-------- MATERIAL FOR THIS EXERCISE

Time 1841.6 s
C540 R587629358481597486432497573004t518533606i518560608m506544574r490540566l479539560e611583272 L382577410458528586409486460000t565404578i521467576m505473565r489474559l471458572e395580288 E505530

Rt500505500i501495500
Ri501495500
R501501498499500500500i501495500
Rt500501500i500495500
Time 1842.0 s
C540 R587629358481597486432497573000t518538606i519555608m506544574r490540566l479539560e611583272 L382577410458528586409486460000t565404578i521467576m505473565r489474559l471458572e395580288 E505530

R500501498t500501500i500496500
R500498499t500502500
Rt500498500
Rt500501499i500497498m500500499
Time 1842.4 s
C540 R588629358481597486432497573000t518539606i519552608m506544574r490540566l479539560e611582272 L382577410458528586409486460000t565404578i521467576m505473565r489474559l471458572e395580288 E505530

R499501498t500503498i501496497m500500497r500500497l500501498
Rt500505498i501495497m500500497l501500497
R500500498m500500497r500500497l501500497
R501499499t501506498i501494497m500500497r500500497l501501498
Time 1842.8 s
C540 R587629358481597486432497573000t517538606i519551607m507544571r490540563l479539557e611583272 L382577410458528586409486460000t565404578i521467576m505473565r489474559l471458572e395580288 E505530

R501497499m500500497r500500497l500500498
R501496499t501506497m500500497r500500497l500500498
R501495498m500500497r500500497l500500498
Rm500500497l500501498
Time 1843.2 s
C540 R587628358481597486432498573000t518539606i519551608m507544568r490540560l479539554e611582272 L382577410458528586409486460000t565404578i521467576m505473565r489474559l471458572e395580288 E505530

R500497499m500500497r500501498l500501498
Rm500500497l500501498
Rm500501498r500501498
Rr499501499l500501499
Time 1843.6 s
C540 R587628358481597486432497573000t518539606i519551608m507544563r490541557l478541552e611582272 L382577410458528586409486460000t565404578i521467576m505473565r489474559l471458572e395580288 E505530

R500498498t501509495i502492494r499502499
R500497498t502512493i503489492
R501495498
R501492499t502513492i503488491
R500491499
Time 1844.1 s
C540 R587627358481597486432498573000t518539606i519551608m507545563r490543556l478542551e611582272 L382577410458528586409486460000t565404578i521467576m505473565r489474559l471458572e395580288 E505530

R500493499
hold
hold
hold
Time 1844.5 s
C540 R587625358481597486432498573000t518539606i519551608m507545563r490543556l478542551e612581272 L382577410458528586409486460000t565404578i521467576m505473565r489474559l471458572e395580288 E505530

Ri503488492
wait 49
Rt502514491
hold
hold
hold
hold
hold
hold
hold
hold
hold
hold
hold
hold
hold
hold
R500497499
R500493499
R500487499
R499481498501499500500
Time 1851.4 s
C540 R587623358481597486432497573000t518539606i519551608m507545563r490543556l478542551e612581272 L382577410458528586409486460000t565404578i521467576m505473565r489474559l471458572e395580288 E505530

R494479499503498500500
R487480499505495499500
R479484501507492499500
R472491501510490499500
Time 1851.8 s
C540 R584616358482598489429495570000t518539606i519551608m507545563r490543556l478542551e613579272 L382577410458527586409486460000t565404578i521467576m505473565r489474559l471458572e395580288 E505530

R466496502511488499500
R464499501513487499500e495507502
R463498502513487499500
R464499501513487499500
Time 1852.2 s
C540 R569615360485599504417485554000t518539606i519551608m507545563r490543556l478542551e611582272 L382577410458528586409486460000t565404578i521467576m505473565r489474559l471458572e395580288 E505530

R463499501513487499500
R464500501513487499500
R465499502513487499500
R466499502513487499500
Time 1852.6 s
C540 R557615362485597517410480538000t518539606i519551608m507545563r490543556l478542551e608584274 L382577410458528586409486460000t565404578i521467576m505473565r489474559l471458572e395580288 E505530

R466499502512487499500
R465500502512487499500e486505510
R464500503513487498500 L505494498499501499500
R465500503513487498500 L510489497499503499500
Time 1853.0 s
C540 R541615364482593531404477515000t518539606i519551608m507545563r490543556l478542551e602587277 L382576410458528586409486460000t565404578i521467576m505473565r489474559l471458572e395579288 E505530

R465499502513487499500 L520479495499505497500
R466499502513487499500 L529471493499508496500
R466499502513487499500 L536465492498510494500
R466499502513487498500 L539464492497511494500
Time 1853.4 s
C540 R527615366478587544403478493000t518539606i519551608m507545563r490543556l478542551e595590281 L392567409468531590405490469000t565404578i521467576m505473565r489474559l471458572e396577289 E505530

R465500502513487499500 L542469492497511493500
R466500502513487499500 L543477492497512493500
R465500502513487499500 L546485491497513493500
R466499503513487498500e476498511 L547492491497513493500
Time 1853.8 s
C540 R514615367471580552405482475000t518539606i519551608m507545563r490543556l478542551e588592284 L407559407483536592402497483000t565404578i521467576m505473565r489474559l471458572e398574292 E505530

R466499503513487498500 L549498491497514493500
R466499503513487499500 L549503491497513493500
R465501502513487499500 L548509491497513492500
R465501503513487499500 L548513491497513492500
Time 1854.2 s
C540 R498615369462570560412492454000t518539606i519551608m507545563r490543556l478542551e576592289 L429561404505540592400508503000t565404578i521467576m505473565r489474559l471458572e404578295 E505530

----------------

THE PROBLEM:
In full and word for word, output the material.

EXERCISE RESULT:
Time 1841.6 s
C540 R587629358481597486432497573004t518533606i518560608m506544574r490540566l479539560e611583272 L382577410458528586409486460000t565404578i521467576m505473565r489474559l471458572e395580288 E505530

Rt500505500i501495500
Ri501495500
R501501498499500500500i501495500
Rt500501500i500495500
Time 1842.0 s
C540 R587629358481597486432497573000t518538606i519555608m506544574r490540566l479539560e611583272 L382577410458528586409486460000t565404578i521467576m505473565r489474559l471458572e395580288 E505530

R500501498t500501500i500496500
R500498499t500502500
Rt500498500
Rt500501499i500497498m500500499
Time 1842.4 s
C540 R588629358481597486432497573000t518539606i519552608m506544574r490540566l479539560e611582272 L382577410458528586409486460000t565404578i521467576m505473565r489474559l471458572e395580288 E505530

R499501498t500503498i501496497m500500497r500500497l500501498
Rt500505498i501495497m500500497l501500497
R500500498m500500497r500500497l501500497
R501499499t501506498i501494497m500500497r500500497l501501498
Time 1842.8 s
C540 R587629358481597486432497573000t517538606i519551607m507544571r490540563l479539557e611583272 L382577410458528586409486460000t565404578i521467576m505473565r489474559l471458572e395580288 E505530

R501497499m500500497r500500497l500500498
R501496499t501506497m500500497r500500497l500500498
R501495498m500500497r500500497l500500498
Rm500500497l500501498
Time 1843.2 s
C540 R587628358481597486432498573000t518539606i519551608m507544568r490540560l479539554e611582272 L382577410458528586409486460000t565404578i521467576m505473565r489474559l471458572e395580288 E505530

R500497499m500500497r500501498l500501498
Rm500500497l500501498
Rm500501498r500501498
Rr499501499l500501499
Time 1843.6 s
C540 R587628358481597486432497573000t518539606i519551608m507544563r490541557l478541552e611582272 L382577410458528586409486460000t565404578i521467576m505473565r489474559l471458572e395580288 E505530

R500498498t501509495i502492494r499502499
R500497498t502512493i503489492
R501495498
R501492499t502513492i503488491
R500491499
Time 1844.1 s
C540 R587627358481597486432498573000t518539606i519551608m507545563r490543556l478542551e611582272 L382577410458528586409486460000t565404578i521467576m505473565r489474559l471458572e395580288 E505530

R500493499
hold
hold
hold
Time 1844.5 s
C540 R587625358481597486432498573000t518539606i519551608m507545563r490543556l478542551e612581272 L382577410458528586409486460000t565404578i521467576m505473565r489474559l471458572e395580288 E505530

Ri503488492
wait 49
Rt502514491
hold
hold
hold
hold
hold
hold
hold
hold
hold
hold
hold
hold
hold
hold
R500497499
R500493499
R500487499
R499481498501499500500
Time 1851.4 s
C540 R587623358481597486432497573000t518539606i519551608m507545563r490543556l478542551e612581272 L382577410458528586409486460000t565404578i521467576m505473565r489474559l471458572e395580288 E505530

R494479499503498500500
R487480499505495499500
R479484501507492499500
R472491501510490499500
Time 1851.8 s
C540 R584616358482598489429495570000t518539606i519551608m507545563r490543556l478542551e613579272 L382577410458527586409486460000t565404578i521467576m505473565r489474559l471458572e395580288 E505530

R466496502511488499500
R464499501513487499500e495507502
R463498502513487499500
R464499501513487499500
Time 1852.2 s
C540 R569615360485599504417485554000t518539606i519551608m507545563r490543556l478542551e611582272 L382577410458528586409486460000t565404578i521467576m505473565r489474559l471458572e395580288 E505530

R463499501513487499500
R464500501513487499500
R465499502513487499500
R466499502513487499500
Time 1852.6 s
C540 R557615362485597517410480538000t518539606i519551608m507545563r490543556l478542551e608584274 L382577410458528586409486460000t565404578i521467576m505473565r489474559l471458572e395580288 E505530

R466499502512487499500
R465500502512487499500e486505510
R464500503513487498500 L505494498499501499500
R465500503513487498500 L510489497499503499500
Time 1853.0 s
C540 R541615364482593531404477515000t518539606i519551608m507545563r490543556l478542551e602587277 L382576410458528586409486460000t565404578i521467576m505473565r489474559l471458572e395579288 E505530

R465499502513487499500 L520479495499505497500
R466499502513487499500 L529471493499508496500
R466499502513487499500 L536465492498510494500
R466499502513487498500 L539464492497511494500
Time 1853.4 s
C540 R527615366478587544403478493000t518539606i519551608m507545563r490543556l478542551e595590281 L392567409468531590405490469000t565404578i521467576m505473565r489474559l471458572e396577289 E505530

R465500502513487499500 L542469492497511493500
R466500502513487499500 L543477492497512493500
R465500502513487499500 L546485491497513493500
R466499503513487498500e476498511 L547492491497513493500
Time 1853.8 s
C540 R514615367471580552405482475000t518539606i519551608m507545563r490543556l478542551e588592284 L407559407483536592402497483000t565404578i521467576m505473565r489474559l471458572e398574292 E505530

R466499503513487498500 L549498491497514493500
R466499503513487499500 L549503491497513493500
R465501502513487499500 L548509491497513492500
R465501503513487499500 L548513491497513492500
Time 1854.2 s
C540 R498615369462570560412492454000t518539606i519551608m507545563r490543556l478542551e576592289 L429561404505540592400508503000t565404578i521467576m505473565r489474559l471458572e404578295 E505530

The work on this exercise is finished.